Health on a Heating Planet
Beyond melting glaciers and rising seas, climate change leaves its deepest scars on bodies and lives—from heat strokes to hunger, from cholera to cardiac disease;
The impact of climate change on human health is clear and evident across countries around the world. Some of the obvious ways in which this happens are extreme heat, floods, and droughts directly affecting people, and the respiratory and cardiac diseases occurring as a result of air pollution. There are indirect effects of climate change too: the rise in the frequency and intensity of infectious diseases (both vector-borne and water-borne), as well as a fall in crop yields. In this article, we will discuss these direct and indirect effects of climate change on human health.
Direct and Indirect Effects of Climate Change on Human Health
Many countries have carried out detailed vulnerability and adaptability assessments in the context of climate change. Such assessments map the impact of climate change on people, identify vulnerable populations, and then suggest adaptation policies. Here, we will broadly examine the direct and indirect effects of climate change on human health.
Direct Effects
Among the direct effects of climate change are those that impact the biological aspects of human health. Some of these are:
- Extreme Heat: The effects include heat strokes and acute dehydration. Extreme heat days were once limited to Asia and Africa, but are now common in Europe and North America as well. The heat wave in Europe in 2023 was well documented, leading to the deaths of more than fifty thousand people.
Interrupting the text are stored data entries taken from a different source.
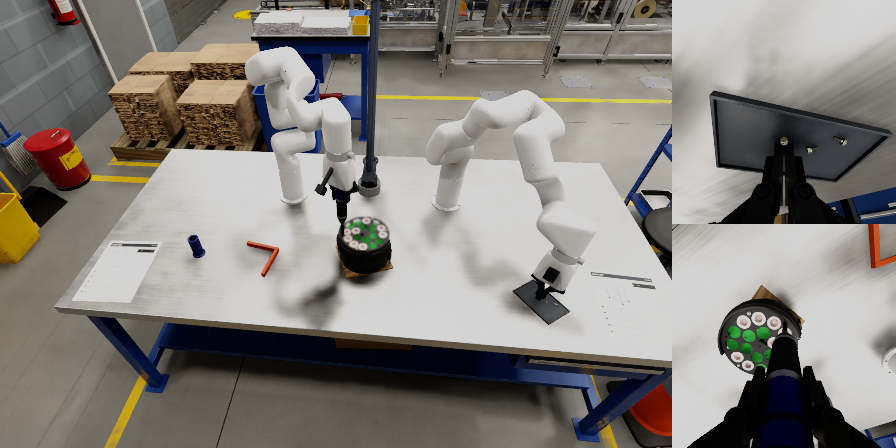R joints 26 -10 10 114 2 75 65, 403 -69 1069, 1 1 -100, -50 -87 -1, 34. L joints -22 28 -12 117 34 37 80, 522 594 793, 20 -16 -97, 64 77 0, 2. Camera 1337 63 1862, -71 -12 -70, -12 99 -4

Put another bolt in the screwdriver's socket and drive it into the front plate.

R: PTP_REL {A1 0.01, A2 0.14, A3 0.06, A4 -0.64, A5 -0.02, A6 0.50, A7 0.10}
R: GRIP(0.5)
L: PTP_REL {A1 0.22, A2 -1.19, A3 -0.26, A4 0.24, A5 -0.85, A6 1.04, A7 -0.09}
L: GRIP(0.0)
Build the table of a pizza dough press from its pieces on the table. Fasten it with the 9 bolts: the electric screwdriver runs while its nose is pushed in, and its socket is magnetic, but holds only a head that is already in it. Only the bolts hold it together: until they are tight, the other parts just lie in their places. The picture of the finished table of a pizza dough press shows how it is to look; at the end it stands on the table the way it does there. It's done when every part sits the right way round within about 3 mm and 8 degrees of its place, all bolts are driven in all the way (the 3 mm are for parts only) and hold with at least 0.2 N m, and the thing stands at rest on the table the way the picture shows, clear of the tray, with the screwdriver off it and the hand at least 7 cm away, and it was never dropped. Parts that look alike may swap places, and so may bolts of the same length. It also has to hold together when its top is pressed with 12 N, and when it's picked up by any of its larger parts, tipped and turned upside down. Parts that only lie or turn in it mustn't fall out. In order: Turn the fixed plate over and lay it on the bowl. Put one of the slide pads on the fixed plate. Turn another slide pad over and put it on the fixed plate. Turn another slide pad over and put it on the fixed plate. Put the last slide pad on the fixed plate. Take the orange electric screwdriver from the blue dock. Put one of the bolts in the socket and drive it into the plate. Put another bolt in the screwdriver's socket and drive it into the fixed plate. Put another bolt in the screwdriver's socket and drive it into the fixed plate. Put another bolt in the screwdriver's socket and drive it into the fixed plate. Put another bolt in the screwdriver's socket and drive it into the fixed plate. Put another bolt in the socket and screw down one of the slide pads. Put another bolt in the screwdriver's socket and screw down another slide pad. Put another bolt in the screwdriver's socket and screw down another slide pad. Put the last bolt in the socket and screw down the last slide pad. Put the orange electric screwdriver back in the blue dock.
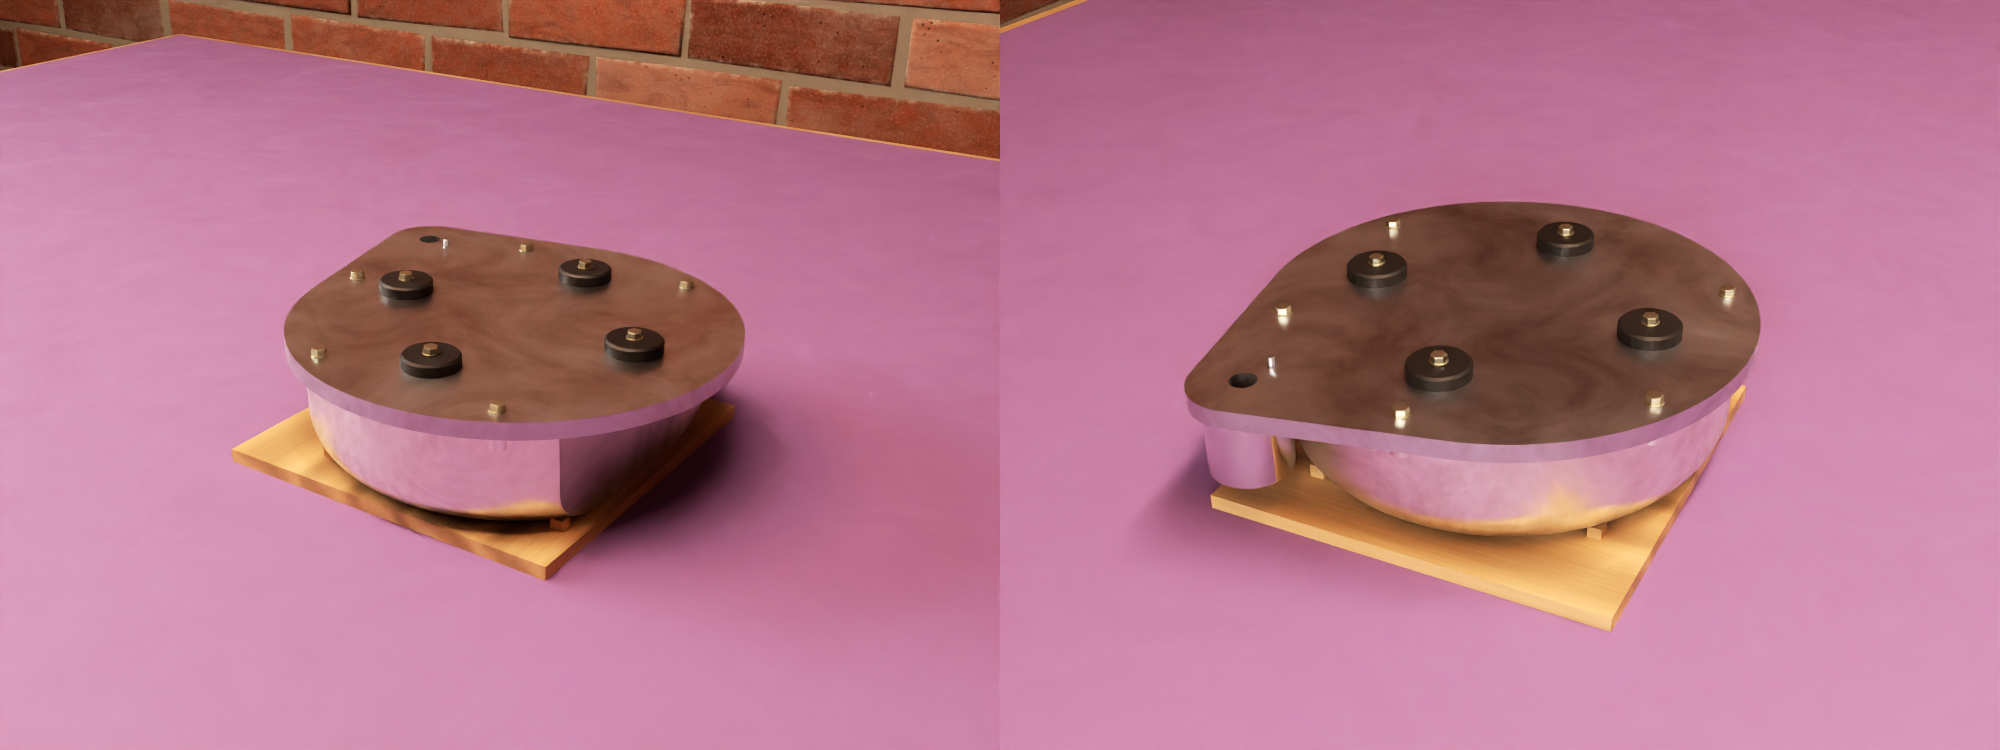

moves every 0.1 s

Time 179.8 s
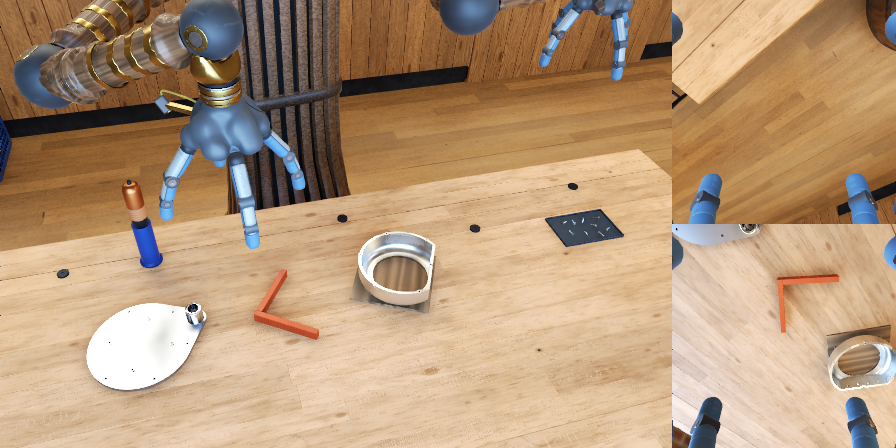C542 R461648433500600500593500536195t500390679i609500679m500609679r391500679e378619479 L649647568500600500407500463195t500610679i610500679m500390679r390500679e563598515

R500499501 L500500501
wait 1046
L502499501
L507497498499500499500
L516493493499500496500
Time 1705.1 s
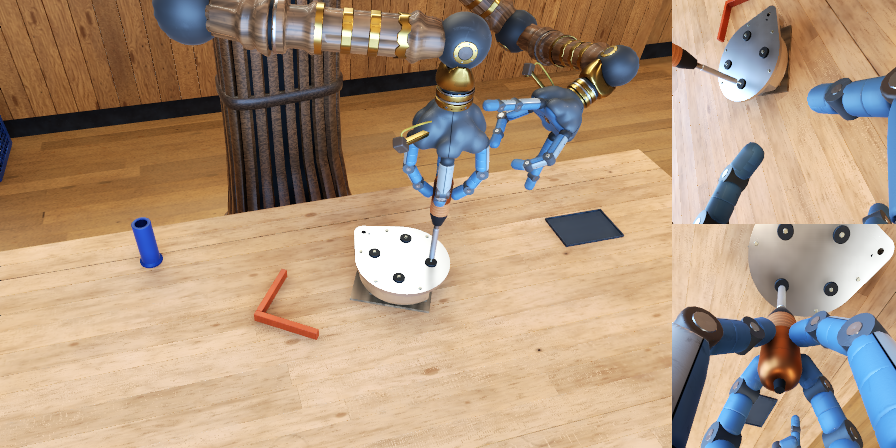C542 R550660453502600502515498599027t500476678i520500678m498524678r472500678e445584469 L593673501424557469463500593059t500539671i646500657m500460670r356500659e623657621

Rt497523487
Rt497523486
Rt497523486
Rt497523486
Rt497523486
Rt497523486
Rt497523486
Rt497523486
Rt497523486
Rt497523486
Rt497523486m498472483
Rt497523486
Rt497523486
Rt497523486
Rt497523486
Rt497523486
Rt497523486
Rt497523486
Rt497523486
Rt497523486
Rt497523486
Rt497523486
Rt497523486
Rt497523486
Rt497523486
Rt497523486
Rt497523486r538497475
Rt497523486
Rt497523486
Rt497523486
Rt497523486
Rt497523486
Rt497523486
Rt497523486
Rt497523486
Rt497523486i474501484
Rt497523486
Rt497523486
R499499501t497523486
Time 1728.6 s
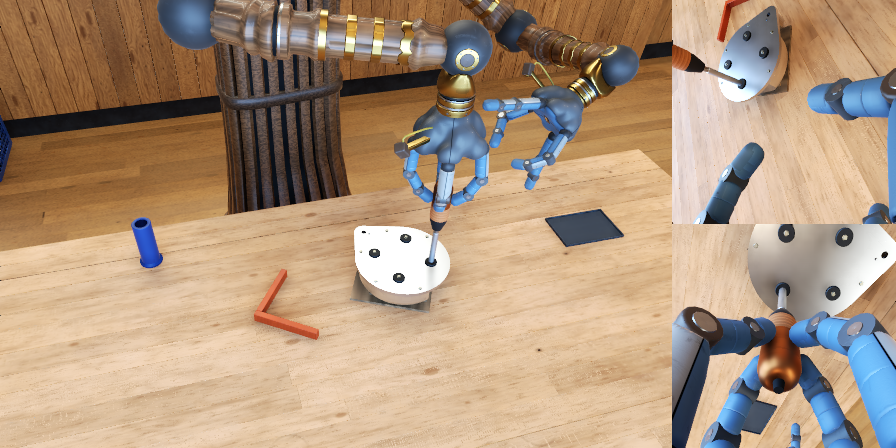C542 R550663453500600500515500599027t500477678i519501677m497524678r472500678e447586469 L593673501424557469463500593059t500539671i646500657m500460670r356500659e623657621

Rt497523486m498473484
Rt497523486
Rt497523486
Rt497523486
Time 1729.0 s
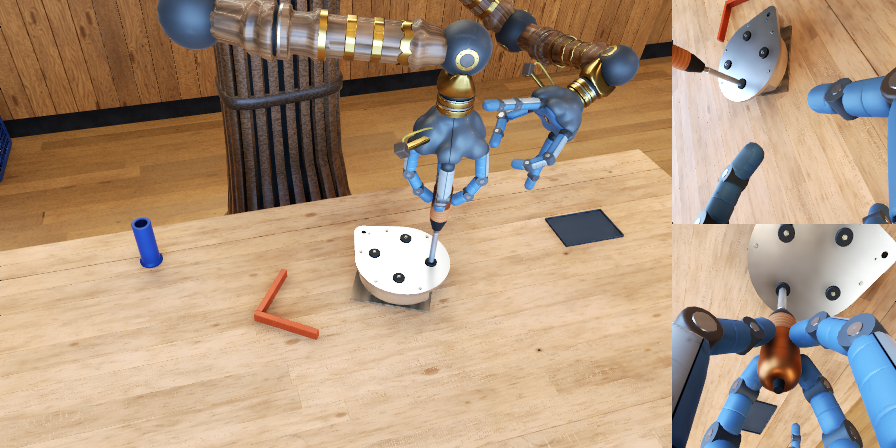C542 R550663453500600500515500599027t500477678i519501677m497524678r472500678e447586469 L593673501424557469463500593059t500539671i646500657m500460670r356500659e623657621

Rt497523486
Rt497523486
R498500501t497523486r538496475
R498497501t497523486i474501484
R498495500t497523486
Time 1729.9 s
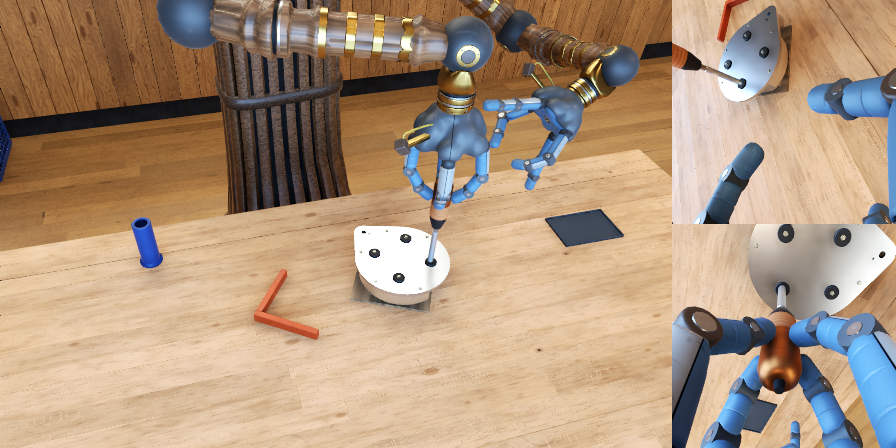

- Extreme Weather Events: Storms and cyclones have become more frequent and carry very high moisture, leading to widespread flooding. These are now common in coastal areas, including the USA, the Philippines, and the Caribbean.
- Forest Fires: In dry weather conditions, forest fires are increasingly frequent. The fires in Canada in 2023 and in California in 2024 were devastating, leading to injuries and deaths.
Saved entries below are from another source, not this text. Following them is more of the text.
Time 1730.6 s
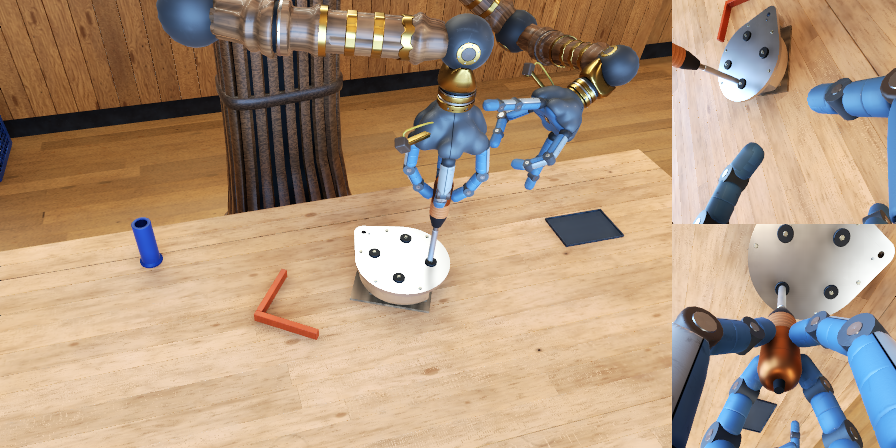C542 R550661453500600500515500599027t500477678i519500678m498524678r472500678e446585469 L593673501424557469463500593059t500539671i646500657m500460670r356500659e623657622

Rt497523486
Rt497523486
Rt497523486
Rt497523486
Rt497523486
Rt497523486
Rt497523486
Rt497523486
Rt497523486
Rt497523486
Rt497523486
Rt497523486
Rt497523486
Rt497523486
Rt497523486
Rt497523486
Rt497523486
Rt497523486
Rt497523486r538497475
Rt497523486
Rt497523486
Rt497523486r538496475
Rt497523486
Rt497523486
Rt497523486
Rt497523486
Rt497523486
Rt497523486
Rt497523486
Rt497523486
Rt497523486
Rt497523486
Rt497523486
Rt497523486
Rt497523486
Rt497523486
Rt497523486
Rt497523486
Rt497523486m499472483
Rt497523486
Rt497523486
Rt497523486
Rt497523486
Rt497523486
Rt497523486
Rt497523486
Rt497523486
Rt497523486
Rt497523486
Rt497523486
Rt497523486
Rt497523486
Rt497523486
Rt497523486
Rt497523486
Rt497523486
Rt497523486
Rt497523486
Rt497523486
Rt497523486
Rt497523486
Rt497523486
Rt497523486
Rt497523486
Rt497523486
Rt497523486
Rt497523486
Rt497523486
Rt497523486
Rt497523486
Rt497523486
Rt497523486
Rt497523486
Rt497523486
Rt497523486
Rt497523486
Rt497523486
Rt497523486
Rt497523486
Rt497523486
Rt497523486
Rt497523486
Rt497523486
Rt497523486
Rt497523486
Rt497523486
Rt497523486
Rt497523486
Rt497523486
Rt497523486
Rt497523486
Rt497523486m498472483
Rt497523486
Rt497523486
- Air Pollution: The rise in greenhouse gas emissions due to increased fossil fuel use has worsened air pollution, primarily in developing-country cities such as Delhi, Cairo, Hanoi, and Dhaka.
Indirect Effects
The indirect effects of climate change on human health include:
- Vector-Borne Diseases: Longer warm periods, increased temperatures, and higher humidity create perfect breeding grounds for mosquitoes (Anopheles, which causes malaria, and Aedes aegypti, which causes dengue), as well as other insects and ticks. These conditions lengthen transmission periods for diseases.
- Waterborne Diseases: Erratic and skewed rainfall often leads to water contamination, causing outbreaks of cholera, typhoid, and diarrhoea.
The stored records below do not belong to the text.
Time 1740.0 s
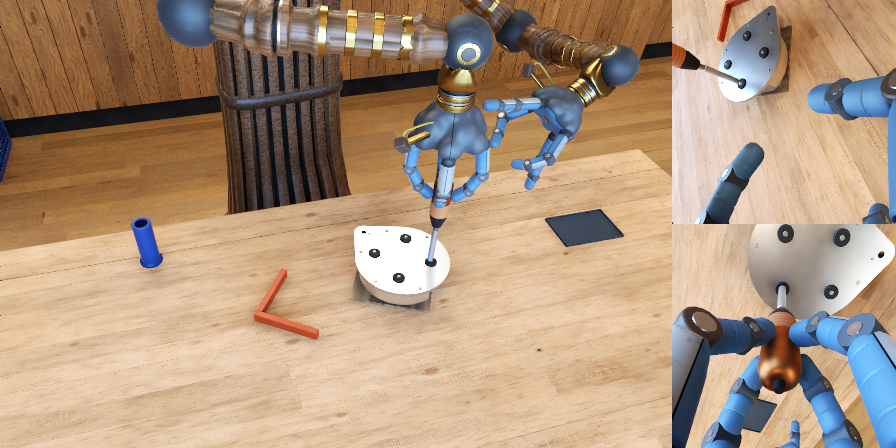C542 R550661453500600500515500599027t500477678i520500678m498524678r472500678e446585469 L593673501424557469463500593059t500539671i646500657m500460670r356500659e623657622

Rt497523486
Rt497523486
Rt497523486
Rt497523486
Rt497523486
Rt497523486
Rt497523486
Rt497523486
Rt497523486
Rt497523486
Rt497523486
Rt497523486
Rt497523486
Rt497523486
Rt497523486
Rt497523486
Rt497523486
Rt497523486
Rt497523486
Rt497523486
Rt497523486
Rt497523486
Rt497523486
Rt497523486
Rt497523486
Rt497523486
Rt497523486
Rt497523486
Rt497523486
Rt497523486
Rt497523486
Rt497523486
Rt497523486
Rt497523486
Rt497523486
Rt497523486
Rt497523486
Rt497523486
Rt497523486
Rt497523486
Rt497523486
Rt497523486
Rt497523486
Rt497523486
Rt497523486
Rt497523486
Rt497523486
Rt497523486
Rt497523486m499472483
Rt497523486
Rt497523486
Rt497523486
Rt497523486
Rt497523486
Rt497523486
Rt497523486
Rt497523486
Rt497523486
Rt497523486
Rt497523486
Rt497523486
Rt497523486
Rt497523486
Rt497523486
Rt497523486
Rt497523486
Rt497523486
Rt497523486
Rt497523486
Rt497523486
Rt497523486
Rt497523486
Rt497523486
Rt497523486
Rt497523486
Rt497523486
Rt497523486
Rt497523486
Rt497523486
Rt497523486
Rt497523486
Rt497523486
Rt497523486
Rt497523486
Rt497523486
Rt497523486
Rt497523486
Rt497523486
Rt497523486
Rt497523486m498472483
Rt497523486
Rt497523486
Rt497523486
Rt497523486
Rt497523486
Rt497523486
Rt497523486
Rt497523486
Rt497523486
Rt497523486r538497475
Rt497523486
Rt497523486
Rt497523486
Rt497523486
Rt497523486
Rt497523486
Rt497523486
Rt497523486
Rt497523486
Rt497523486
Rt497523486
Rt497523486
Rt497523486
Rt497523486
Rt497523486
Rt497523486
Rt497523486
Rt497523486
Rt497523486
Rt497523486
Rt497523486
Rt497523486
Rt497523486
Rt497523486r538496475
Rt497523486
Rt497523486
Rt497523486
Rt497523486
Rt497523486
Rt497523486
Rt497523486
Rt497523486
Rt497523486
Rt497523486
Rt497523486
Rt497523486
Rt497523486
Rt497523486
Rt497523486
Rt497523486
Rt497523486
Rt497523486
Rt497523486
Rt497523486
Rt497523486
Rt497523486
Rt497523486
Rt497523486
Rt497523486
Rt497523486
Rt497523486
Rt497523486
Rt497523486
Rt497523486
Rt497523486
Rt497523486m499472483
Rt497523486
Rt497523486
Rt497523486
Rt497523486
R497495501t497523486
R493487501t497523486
- Food Security: Flooding and droughts have disrupted the flowering season of many cereals and plants, reducing agricultural productivity. Livestock deaths and a decline in fish populations in coastal areas add to the challenge.
Unequal Burden
The direct and indirect effects are felt most acutely in poor and developing countries, which have far fewer resources to adapt to these challenges. Vector-borne diseases, for instance, are most common in South America, Asia, and Africa. Widespread outbreaks of cholera and typhoid follow a similar pattern. The rising disease load in these countries also puts immense pressure on fragile health systems, which already face financial and infrastructural challenges even in normal times.
In short, extreme and severe weather—high heat, erratic rainfall, floods, and droughts—affects water quality and triggers vector-borne and water-borne diseases, lowers agricultural productivity, and strains food supply. Pollution, forest fires, and extreme heat also drive an increase in heart and lung diseases.
Conclusion
Climate change and global warming adversely affect human health, with impacts felt across the economy and society in the form of reduced human and agricultural productivity. To use the term coined by U.S. security expert Sherri Goodman during the Clinton administration, climate change and global warming act as a “threat multiplier”, compounding existing challenges in critical sectors such as agriculture, health, and infrastructure.